Dans le même temps, le commentateur pakistanais Zarrar Khuhro a souligné les manifestations de rue qui ont eu lieu à Athènes après le drame, pour protester contre les actions des garde-côtes. D’autres villes ont également enregistré des manifestations devant les ambassades grecques.
“Peut-être que pour la première fois, nous assistons à une énorme manifestation spécifiquement pour condamner la mort de migrants”, a déclaré Khuhro au service ourdou.
« Après un drame, nous voyons simultanément le meilleur et le pire que l’humanité a à offrir”.
Pour sa part, la commissaire aux droits de l’homme du Conseil de l’Europe – la principale organisation de défense des droits de l’homme sur le continent -, Dunja Mijatovic, s’est dite « choquée par le niveau alarmant de tolérance envers les graves violations des droits de l’homme à l’encontre des réfugiés et des migrants dans toute l’Europe ». “.
Le naufrage de la Méditerranée, a-t-il ajouté, “est un autre rappel que, malgré de nombreux avertissements, la vie des personnes en mer continue d’être en danger en raison d’une capacité et d’une coordination de sauvetage insuffisantes, du manque d’itinéraires sûrs et légaux, du manque de solidarité , et la criminalisation des ONG qui essaient d’offrir de l’aide.”
notions préconçues
Suivant cette ligne, l’universitaire de Cambridge pense que les histoires d’immigrés qui tentent leur chance en Méditerranée sont ancrées dans des récits préconçus, qui limitent également l’intérêt pour les histoires individuelles.

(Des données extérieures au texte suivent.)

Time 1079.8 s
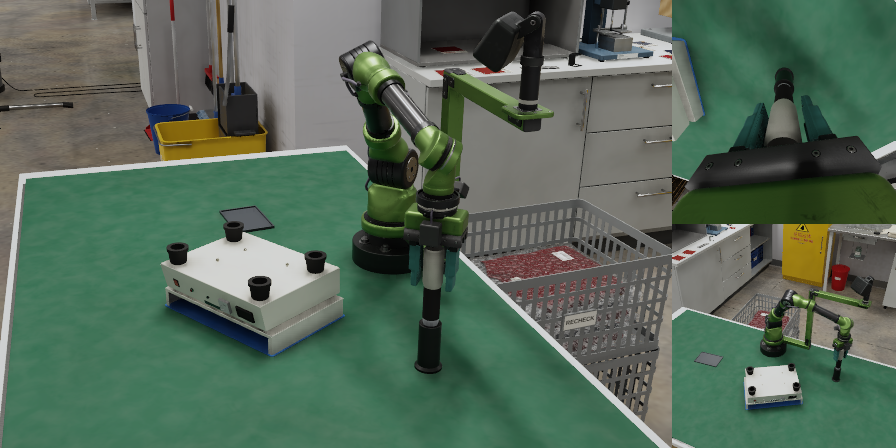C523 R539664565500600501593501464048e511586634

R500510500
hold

“Nous pensons que nous avons entendu leurs histoires:” eh bien, ce sont des gens désespérés ou des migrants économiques avides “, qui est l’une des histoires que les gouvernements nous racontent, du moins ici au Royaume-Uni”, dit-il.
“Alors nous avons pensé qu’il n’y avait rien d’intéressant à cela et nous les avons emballés dans des histoires de famille au lieu d’histoires individuelles. Mais chacun de ces 700 passagers avait sa propre histoire et son propre contexte. (…) Et, encore une fois, nous revenons à la question de ce à quoi nous décidons de participer, qu’il s’agisse d’une histoire sans visage ou d’une histoire qui mérite d’être racontée.
“Je me demande, si nous avions une couverture comme Titan, y aurait-il un changement dans le discours public lié aux immigrés, et peut-être qu’il n’y a aucun intérêt à changer le discours public liés aux immigrés.
Un exemple qui n’a pas suivi cette règle, souligne Gopal, était le cas du garçon syrien Alan Kurdi Un enfant de 2 ans retrouvé mort sur une plage turque en 2015 après que sa famille ait tenté d’échapper à la guerre en Syrie.
“Ce cas se démarque précisément parce qu’il était l’exception : lorsqu’il s’agit de migrants, il est littéralement le seul à avoir un nom. Il est l’exception qui confirme la règle.
“Je pense que c’est à cause de l’image forte de la façon dont il a été trouvé et de la conviction que les enfants ne devraient pas mourir de cette façon. Mais pour la plupart des migrants qui meurent en mer, nous traitons cela comme normal, quotidien et ne mérite pas notre attention.”